Re: certificate/key database is in an old, unsupported forma

PostPosted: Jun 5th, '24, 10:33
by flink
This works.


Code: Select all
[root@franz-820 ~]# certutil -L -d sql:/etc/pki/nssdb 

Certificate Nickname                                         Trust Attributes
                                                             SSL,S/MIME,JAR/XPI

mkcert development CA 106724762252176102372202628437625727685 C,,

Re: certificate/key database is in an old, unsupported forma

PostPosted: Jun 5th, '24, 22:42
by flink
What must I do here?

Installed ddev bash completions in /home/linuxbrew/.linuxbrew/etc/bash_completion.d
zsh completion for ddev was not installed. You may manually install /tmp/ddev_zsh_completion.sh in your zsh-completions directory.


Which zsh_completion must I install to get the script running?

Code: Select all
[franz@franz-820 DDEV]$ sudo urpmi zsh_completion
No package named zsh_completion


install_ddev.sh

Re: certificate/key database is in an old, unsupported forma

PostPosted: Jun 6th, '24, 01:44
by Germ
search for zsh in rpmdrake. There are several zsh-completion packages. Don't know which one you need...

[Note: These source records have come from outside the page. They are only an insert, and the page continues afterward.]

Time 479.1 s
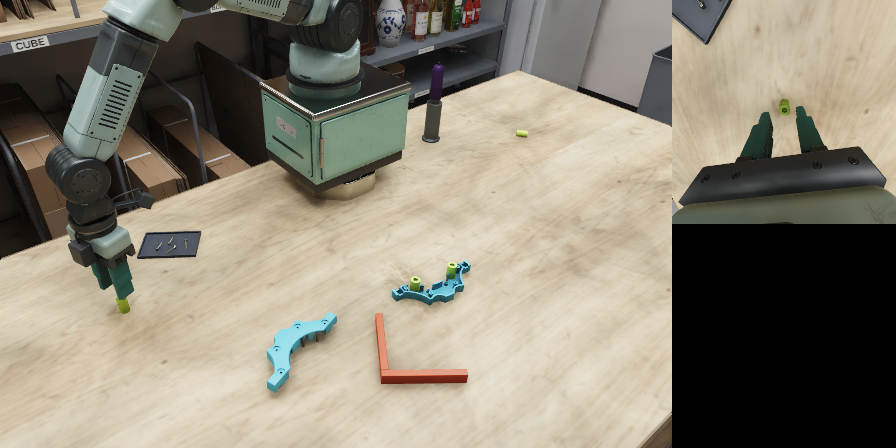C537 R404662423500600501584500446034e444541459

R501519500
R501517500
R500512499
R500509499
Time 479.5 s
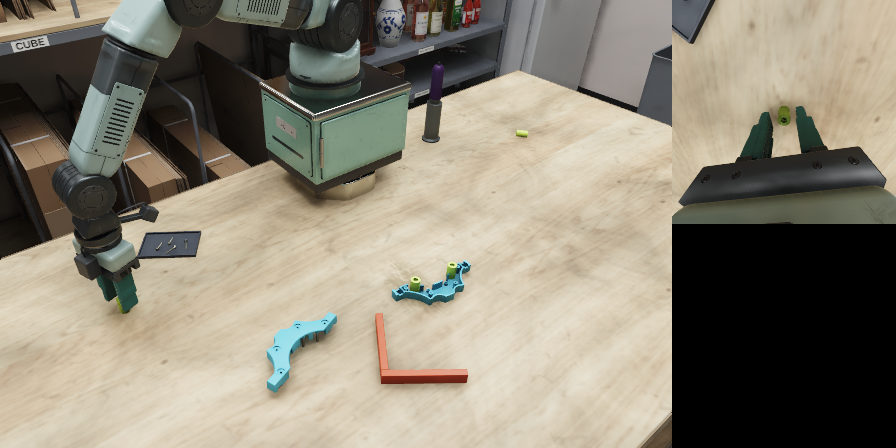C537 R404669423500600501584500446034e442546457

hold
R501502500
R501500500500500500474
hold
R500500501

Re: certificate/key database is in an old, unsupported forma

PostPosted: Jun 8th, '24, 11:53
by doktor5000
If you don't use zsh as your shell no need to install anything.

Re: certificate/key database is in an old, unsupported forma

PostPosted: Jun 22nd, '24, 17:40
by flink
:o

Thank you for this hint. Then I am fine to use the bash and I install nothing for zsh.